The modernist position was different. A building is a designed artifact, and its designed state is its ideal state. Time is degradation. The correct response to aging is replacement.
Le Corbusier's formulation "A house is a machine for living in" implies the rest. Machines are replaced when they wear out. A machine is not supposed to age into beauty. It is supposed to function and then be superseded.
The buildings that resulted from this philosophy are now deteriorating across every major city. The maintenance costs of a glass curtain wall are substantial, and the results are merely neutral. "Maintained" means not visibly broken. The language of building evaluation changed accordingly. A traditional building is described as aged, weathered, patinated. A modernist building is described as maintained or unmaintained. One type participates in time. The other merely delays its effects.

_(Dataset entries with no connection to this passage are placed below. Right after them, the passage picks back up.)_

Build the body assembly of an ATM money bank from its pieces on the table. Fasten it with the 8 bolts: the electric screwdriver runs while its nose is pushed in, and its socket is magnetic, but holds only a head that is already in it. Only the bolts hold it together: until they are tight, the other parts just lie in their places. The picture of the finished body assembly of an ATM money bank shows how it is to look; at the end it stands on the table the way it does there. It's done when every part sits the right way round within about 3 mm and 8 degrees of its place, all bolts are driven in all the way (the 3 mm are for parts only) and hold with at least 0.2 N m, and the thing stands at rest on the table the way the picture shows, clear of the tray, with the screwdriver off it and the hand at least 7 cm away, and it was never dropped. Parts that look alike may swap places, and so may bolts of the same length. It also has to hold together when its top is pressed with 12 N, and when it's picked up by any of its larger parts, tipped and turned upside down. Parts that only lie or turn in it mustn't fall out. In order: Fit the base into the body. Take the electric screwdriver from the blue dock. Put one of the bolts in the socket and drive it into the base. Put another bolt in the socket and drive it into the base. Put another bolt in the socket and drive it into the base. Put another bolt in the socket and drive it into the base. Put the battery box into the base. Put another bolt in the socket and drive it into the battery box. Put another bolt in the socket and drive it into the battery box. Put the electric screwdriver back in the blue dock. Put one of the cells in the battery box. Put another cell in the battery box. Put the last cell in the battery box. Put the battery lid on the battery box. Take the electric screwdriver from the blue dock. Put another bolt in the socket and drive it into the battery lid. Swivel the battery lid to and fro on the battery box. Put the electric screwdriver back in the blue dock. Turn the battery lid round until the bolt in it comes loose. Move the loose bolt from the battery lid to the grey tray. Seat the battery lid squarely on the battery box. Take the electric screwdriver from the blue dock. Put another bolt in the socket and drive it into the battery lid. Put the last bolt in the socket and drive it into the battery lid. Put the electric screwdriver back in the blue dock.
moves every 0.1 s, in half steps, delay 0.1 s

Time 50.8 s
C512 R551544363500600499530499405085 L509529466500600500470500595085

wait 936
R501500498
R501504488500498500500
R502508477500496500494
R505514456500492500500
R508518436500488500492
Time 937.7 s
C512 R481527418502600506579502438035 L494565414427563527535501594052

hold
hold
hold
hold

Mono no aware (物の哀れ), the related Japanese concept theorized by Motoori Norinaga in the 18th century from his reading of Murasaki Shikibu's The Tale of Genji, describes a gentle melancholy at the transience of beautiful things. Norinaga argued the entire emotional power of the Genji narrative depended on this: awareness of transience is what makes beautiful things beautiful.

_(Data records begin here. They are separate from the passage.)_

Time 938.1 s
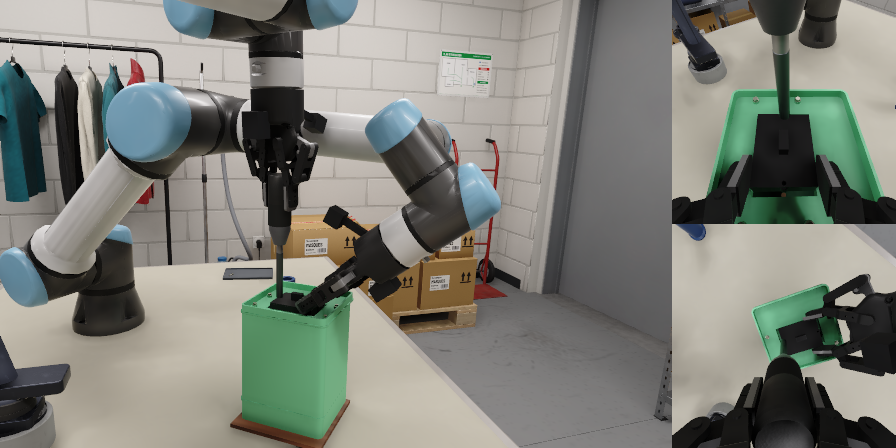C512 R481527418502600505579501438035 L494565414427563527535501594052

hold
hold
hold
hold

Applied to architecture: a limestone building that shows its age, that has worn into its landscape, that carries the evidence of past occupation, produces something like mono no aware. An awareness of time's passage that is emotionally significant. A curtain wall building, maintained or not, does not produce this. It produces legibility as current or obsolete. That is the entire range.
The Implication
The choice of material is a statement about what time is for.
Limestone says: time will improve me. Lime plaster says: the repairs will become part of my surface. Timber says: the grain will deepen and the marks of use will accumulate and none of this is damage.
Sealed aluminum composite says: I am trying to stop time. The moment the attempt fails, I will look broken.
Both statements come true.
One produces buildings that outlive their builders by centuries and become more beautiful as they do. The other produces buildings that are scheduled for replacement within their design life, whose maintenance cost rises precisely because they were built to resist what they cannot finally resist.
Ruskin understood this in 1849. Sen no Rikyu understood it in the 1580s. They came from opposite ends of the earth, from incompatible intellectual traditions, with no knowledge of each other.
They both looked at what happens to a made thing over time and asked the same question: are you working with that, or against it?